Rogers State Prison
- Interactive map of Rogers State Prison
- Location: 1978 Georgia Highway 147 Reidsville, Georgia postal address;
- Status: open
- Security class: medium
- Capacity: 1450
- Opened: 1983; expanded 1989
- Managed by: Georgia Department of Corrections

= Rogers State Prison =

Prison in Georgia, United States

Rogers State Prison is a Georgia Department of Corrections state medium-security prison for men located in unincorporated Tattnall County, Georgia, near Reidsville. Currently, the operational capacity of the facility is 1450 inmates and its warden is Sandi West. (Reidsville is also the site of the 1938 Georgia State Prison, about one mile away.)

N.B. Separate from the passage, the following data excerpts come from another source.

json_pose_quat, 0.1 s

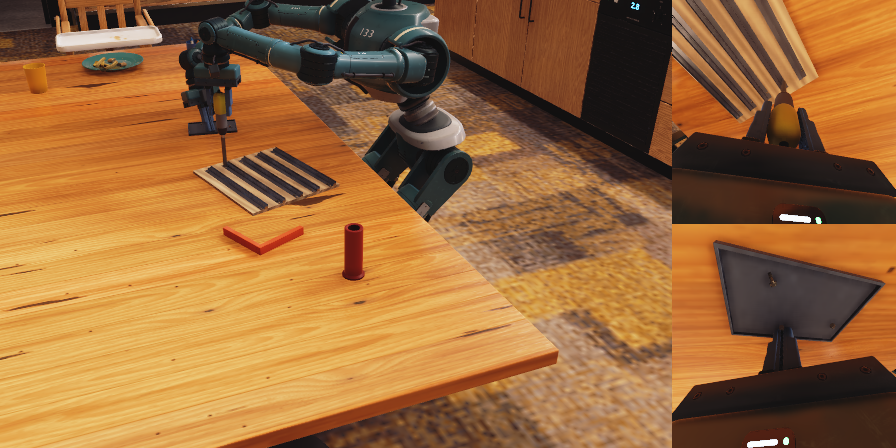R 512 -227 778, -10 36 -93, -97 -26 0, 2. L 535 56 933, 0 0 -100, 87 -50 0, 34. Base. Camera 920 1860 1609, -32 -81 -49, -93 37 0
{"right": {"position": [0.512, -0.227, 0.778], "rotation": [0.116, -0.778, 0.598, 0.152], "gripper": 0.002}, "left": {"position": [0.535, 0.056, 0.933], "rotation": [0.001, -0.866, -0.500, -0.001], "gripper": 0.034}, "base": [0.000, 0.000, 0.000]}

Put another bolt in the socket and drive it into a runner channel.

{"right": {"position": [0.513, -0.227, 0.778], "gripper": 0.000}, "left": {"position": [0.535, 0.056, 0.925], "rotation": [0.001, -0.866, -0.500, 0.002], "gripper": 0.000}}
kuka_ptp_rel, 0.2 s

The facility includes an extensive working farm, a canning operation, a dairy, and beef and pork production. These agricultural programs contribute a significant amount of food back into other state prisons.

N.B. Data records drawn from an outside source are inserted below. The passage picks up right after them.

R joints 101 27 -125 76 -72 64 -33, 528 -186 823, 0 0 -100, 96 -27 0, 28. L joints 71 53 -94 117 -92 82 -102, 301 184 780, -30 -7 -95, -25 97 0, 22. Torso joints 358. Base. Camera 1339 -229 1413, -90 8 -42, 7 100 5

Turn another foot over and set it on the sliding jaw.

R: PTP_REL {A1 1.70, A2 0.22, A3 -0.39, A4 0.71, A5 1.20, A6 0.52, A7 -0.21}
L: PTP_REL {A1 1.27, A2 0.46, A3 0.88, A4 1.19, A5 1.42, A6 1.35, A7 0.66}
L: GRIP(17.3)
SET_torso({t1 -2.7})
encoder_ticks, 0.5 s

In May 2005 multiple correctional officers were suspended, pending an investigation of allegations made by a former guard and whistleblower named Tommy Cardell. Cardell went to the Georgia Bureau of Investigation claiming that he had seen 20 to 30 instances of prisoners being beaten while handcuffed, and other systematic cruel treatment.

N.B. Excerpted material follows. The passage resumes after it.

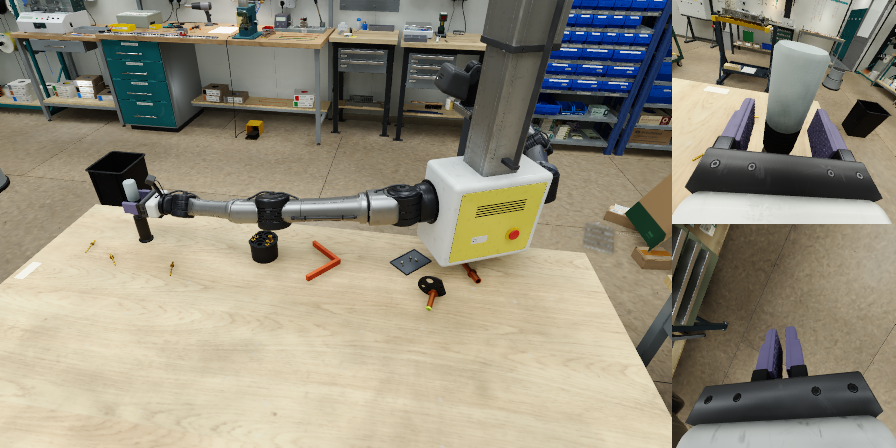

Rogers was the scene of the alleged mistreatment of a transgender female inmate named Zahara Green in July 2012. Green filed suit against the state corrections department.

On October 25, 2019 the administration at Rogers State Prison released, due to an error, prisoner Tony Maycon Munoz-Mendez, 31, who was convicted of rape and aggravated child molestation in Gwinnett County, according to Georgia Department of Corrections records. He had been in prison since April 2015 and was serving a life sentence. Officials with the U.S. Marshals Service and the Georgia Department of Corrections recaptured Munoz-Mendez on October 30, 2019 in Kentucky.